DC’s best kept secret, and maybe DC’s best band!  

Gantt Kushner
Guitarist, producer, and owner of Gizmo Recording Company 
 

Cairo Fred is the unicorn band. They work hard, write good songs and we are proud of their achievements as musical citizens. They are doing it well and doing it right. 

Jay Keating, President of  Songwriters Association of Washington (SAW)

After two decades, Cairo Fred starts to build a songbook

WASHINGTON POST

By Michael J. West 
October 20, 2021 at 8:00 a.m. EDT 

Cairo Fred collects descriptions and genre labels the way some people collect passport visa stamps. Its music has been called pop, alt-rock, Americana, adult contemporary and pop-jazz, among others. The band also has been compared to David Bowie and Steely Dan. 

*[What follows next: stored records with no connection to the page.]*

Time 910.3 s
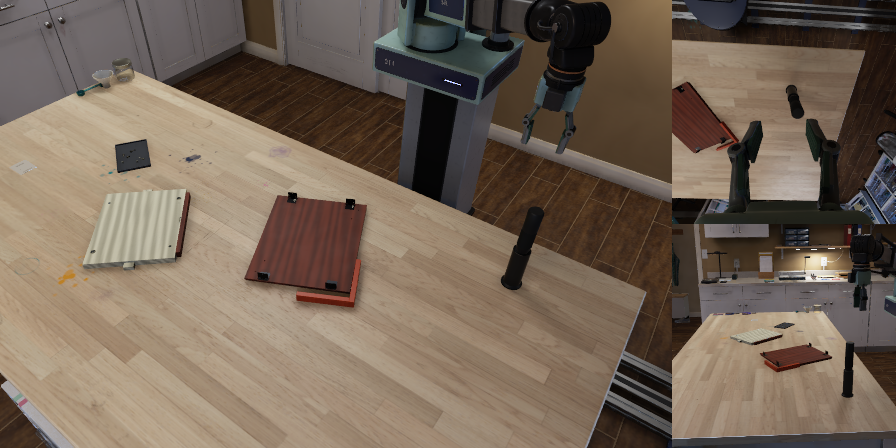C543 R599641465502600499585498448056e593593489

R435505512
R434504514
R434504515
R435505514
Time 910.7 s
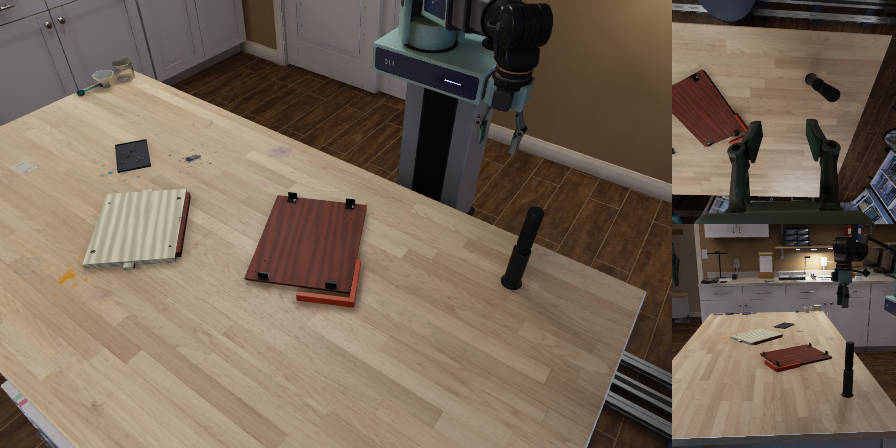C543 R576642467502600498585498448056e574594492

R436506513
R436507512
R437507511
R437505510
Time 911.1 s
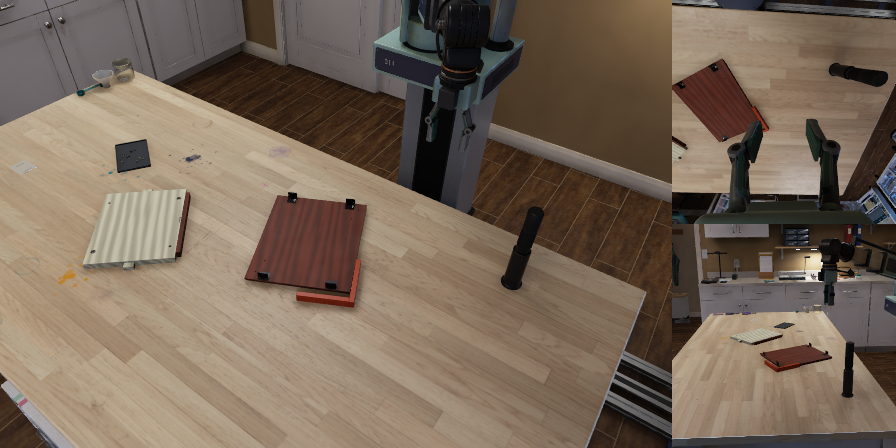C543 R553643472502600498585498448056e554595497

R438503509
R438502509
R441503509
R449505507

In the view of the D.C. sextet, who released their album “Freedom Street” earlier this year, all those descriptors are valid. 

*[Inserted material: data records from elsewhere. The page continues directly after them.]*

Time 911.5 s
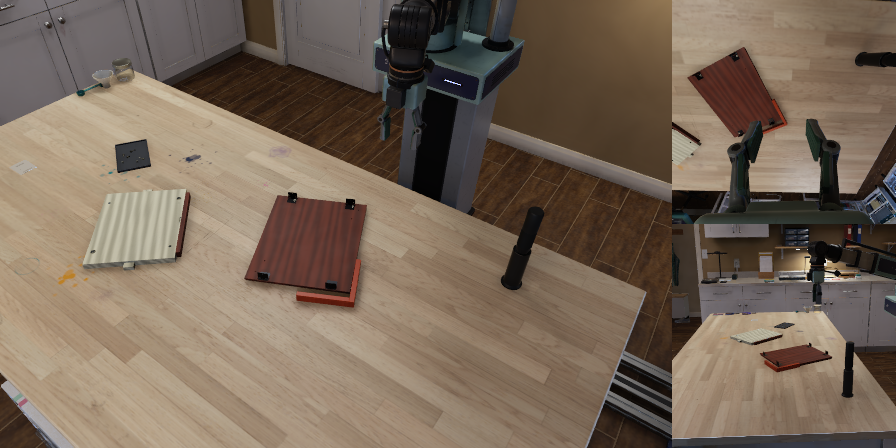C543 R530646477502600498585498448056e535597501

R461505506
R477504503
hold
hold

“We are many things. A disparate bunch of things put together,” says Desson Thomson, the band’s lead vocalist and (with guitarist/pianist Bradford Heck) songwriter. “Brad and I just entered into the Songwriters Association of Washington contest, and the only category I felt comfortable in was called ‘Open.’ ” (They won an honorable mention.) 

The band came together in 2000, with Thomson and Heck’s songwriting partnership (which has extended over more than 30 years) as its nucleus. The singer is English, the guitarist American and they each bring their perspectives — cultural and otherwise — to the music they’ve written together for 30 years. 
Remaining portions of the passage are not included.